1. Update kalm-config by running

kubectl patch kalmoperatorconfigs -n kalm-operator $(kubectl get kalmoperatorconfigs.install.kalm.dev -n kalm-operator -o jsonpath="{.items[0].metadata.name}") --type json -p='[{"op": "replace", "path": "/spec/kalmVersion", "value": "v0.1.0-alpha.5"}]'

Release v0.1.0-alpha.4

Summary

1. Frontend: Refactor table and misc changes

2. A bug may cause kalm-controller working incorrectly when deleting routes.

3. Use refresh_token to refresh id_token in SSO component auth-proxy.

4. AuthProxy supports transparent transmission of requests that have bearer token.

5. More secure kalm permissions. The port with administrator rights is extracted, and currently it only starts at localhost:3010. So the port-forward command also changes.

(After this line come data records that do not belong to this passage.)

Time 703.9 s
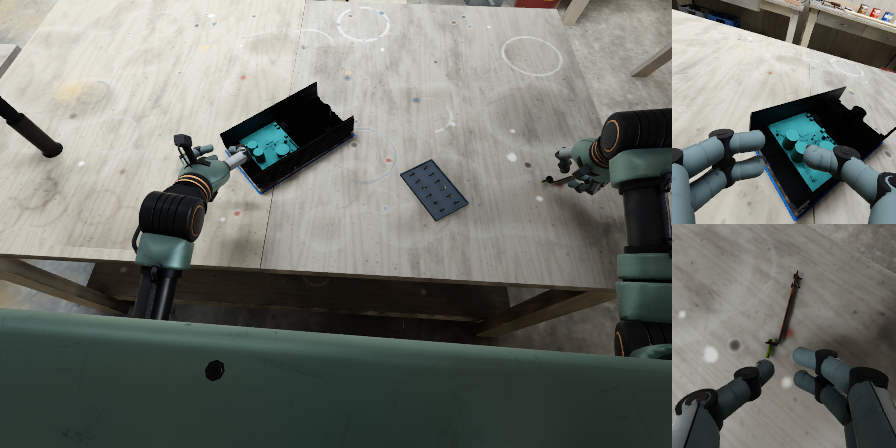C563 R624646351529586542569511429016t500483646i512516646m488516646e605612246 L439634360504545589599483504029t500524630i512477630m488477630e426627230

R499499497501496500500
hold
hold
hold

   kubectl port-forward -n kalm-system $(kubectl get pod -n kalm-system -l app=kalm -ojsonpath="{.items[0].metadata.name}") 3010:3010
   

6. Registry password won't pass to frontend any more for safety reason.

How to update

1. Update kalm-operator by running

kubectl patch deployment kalm-operator -n kalm-operator --type json -p='[{"op": "replace", "path": "/spec/template/spec/containers/1/image", "value": "kalmhq/kalm-operator:v0.1.0-alpha.4"}]'

2. Update kalm-config by running

kubectl patch kalmoperatorconfigs -n kalm-operator $(kubectl get kalmoperatorconfigs.install.kalm.dev -n kalm-operator -o jsonpath="{.items[0].metadata.name}") --type json -p='[{"op": "replace", "path": "/spec/kalmVersion", "value": "v0.1.0-alpha.4"}]'

3. Delete deprecated route [Optional]

The webhook route is no longer used. It can be deleted safely.

v0.1.0-alpha.3

1. Add image convertor to change image to azure china dns.
2. Misc changes.

Alpha Version 2

This is the first release of kalm. Basic functions have been basically stable. This release is mainly to test whether the tag-based release process is correct.